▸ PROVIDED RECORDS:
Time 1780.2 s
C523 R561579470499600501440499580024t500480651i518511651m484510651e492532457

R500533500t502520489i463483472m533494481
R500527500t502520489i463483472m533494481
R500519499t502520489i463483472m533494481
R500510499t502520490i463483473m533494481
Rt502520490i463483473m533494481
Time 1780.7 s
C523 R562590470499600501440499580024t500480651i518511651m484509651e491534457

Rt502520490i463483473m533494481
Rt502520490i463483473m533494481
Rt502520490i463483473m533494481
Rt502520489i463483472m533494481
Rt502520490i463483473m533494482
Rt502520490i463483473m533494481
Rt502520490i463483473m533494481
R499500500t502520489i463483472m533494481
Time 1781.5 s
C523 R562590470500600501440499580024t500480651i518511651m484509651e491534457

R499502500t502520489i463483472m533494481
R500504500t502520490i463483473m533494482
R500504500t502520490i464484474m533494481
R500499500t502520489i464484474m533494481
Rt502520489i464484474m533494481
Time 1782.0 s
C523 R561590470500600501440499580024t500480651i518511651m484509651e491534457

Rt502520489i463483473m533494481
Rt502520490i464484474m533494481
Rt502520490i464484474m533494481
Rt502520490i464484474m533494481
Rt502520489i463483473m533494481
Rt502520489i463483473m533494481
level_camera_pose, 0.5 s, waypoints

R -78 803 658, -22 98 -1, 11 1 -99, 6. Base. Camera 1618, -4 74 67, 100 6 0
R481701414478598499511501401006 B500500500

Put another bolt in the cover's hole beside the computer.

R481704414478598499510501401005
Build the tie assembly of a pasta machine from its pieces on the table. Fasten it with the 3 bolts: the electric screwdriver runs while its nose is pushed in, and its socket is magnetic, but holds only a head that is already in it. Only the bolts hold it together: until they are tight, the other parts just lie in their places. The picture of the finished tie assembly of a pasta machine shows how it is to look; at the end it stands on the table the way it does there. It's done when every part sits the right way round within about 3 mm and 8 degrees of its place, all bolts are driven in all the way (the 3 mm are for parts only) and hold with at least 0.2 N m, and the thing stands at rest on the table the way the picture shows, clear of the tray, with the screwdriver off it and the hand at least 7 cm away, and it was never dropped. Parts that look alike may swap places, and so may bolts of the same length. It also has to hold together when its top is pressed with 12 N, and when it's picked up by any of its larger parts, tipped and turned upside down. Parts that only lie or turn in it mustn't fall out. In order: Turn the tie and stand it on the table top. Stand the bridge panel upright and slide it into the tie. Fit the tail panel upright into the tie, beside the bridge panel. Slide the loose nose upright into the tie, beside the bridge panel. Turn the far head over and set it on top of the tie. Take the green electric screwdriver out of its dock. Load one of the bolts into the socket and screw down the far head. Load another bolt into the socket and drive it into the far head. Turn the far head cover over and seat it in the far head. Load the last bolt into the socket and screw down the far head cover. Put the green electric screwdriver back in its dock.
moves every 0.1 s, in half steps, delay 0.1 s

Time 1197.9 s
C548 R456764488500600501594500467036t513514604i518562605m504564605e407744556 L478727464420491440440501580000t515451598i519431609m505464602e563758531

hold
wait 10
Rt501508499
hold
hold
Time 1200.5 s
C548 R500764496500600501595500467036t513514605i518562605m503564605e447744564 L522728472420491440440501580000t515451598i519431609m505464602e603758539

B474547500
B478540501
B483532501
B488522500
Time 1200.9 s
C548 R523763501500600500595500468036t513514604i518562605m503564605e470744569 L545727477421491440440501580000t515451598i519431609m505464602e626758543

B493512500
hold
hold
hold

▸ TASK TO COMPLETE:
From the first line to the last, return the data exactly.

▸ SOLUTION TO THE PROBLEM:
Time 1780.2 s
C523 R561579470499600501440499580024t500480651i518511651m484510651e492532457

R500533500t502520489i463483472m533494481
R500527500t502520489i463483472m533494481
R500519499t502520489i463483472m533494481
R500510499t502520490i463483473m533494481
Rt502520490i463483473m533494481
Time 1780.7 s
C523 R562590470499600501440499580024t500480651i518511651m484509651e491534457

Rt502520490i463483473m533494481
Rt502520490i463483473m533494481
Rt502520490i463483473m533494481
Rt502520489i463483472m533494481
Rt502520490i463483473m533494482
Rt502520490i463483473m533494481
Rt502520490i463483473m533494481
R499500500t502520489i463483472m533494481
Time 1781.5 s
C523 R562590470500600501440499580024t500480651i518511651m484509651e491534457

R499502500t502520489i463483472m533494481
R500504500t502520490i463483473m533494482
R500504500t502520490i464484474m533494481
R500499500t502520489i464484474m533494481
Rt502520489i464484474m533494481
Time 1782.0 s
C523 R561590470500600501440499580024t500480651i518511651m484509651e491534457

Rt502520489i463483473m533494481
Rt502520490i464484474m533494481
Rt502520490i464484474m533494481
Rt502520490i464484474m533494481
Rt502520489i463483473m533494481
Rt502520489i463483473m533494481
level_camera_pose, 0.5 s, waypoints

R -78 803 658, -22 98 -1, 11 1 -99, 6. Base. Camera 1618, -4 74 67, 100 6 0
R481701414478598499511501401006 B500500500

Put another bolt in the cover's hole beside the computer.

R481704414478598499510501401005
Build the tie assembly of a pasta machine from its pieces on the table. Fasten it with the 3 bolts: the electric screwdriver runs while its nose is pushed in, and its socket is magnetic, but holds only a head that is already in it. Only the bolts hold it together: until they are tight, the other parts just lie in their places. The picture of the finished tie assembly of a pasta machine shows how it is to look; at the end it stands on the table the way it does there. It's done when every part sits the right way round within about 3 mm and 8 degrees of its place, all bolts are driven in all the way (the 3 mm are for parts only) and hold with at least 0.2 N m, and the thing stands at rest on the table the way the picture shows, clear of the tray, with the screwdriver off it and the hand at least 7 cm away, and it was never dropped. Parts that look alike may swap places, and so may bolts of the same length. It also has to hold together when its top is pressed with 12 N, and when it's picked up by any of its larger parts, tipped and turned upside down. Parts that only lie or turn in it mustn't fall out. In order: Turn the tie and stand it on the table top. Stand the bridge panel upright and slide it into the tie. Fit the tail panel upright into the tie, beside the bridge panel. Slide the loose nose upright into the tie, beside the bridge panel. Turn the far head over and set it on top of the tie. Take the green electric screwdriver out of its dock. Load one of the bolts into the socket and screw down the far head. Load another bolt into the socket and drive it into the far head. Turn the far head cover over and seat it in the far head. Load the last bolt into the socket and screw down the far head cover. Put the green electric screwdriver back in its dock.
moves every 0.1 s, in half steps, delay 0.1 s

Time 1197.9 s
C548 R456764488500600501594500467036t513514604i518562605m504564605e407744556 L478727464420491440440501580000t515451598i519431609m505464602e563758531

hold
wait 10
Rt501508499
hold
hold
Time 1200.5 s
C548 R500764496500600501595500467036t513514605i518562605m503564605e447744564 L522728472420491440440501580000t515451598i519431609m505464602e603758539

B474547500
B478540501
B483532501
B488522500
Time 1200.9 s
C548 R523763501500600500595500468036t513514604i518562605m503564605e470744569 L545727477421491440440501580000t515451598i519431609m505464602e626758543

B493512500
hold
hold
hold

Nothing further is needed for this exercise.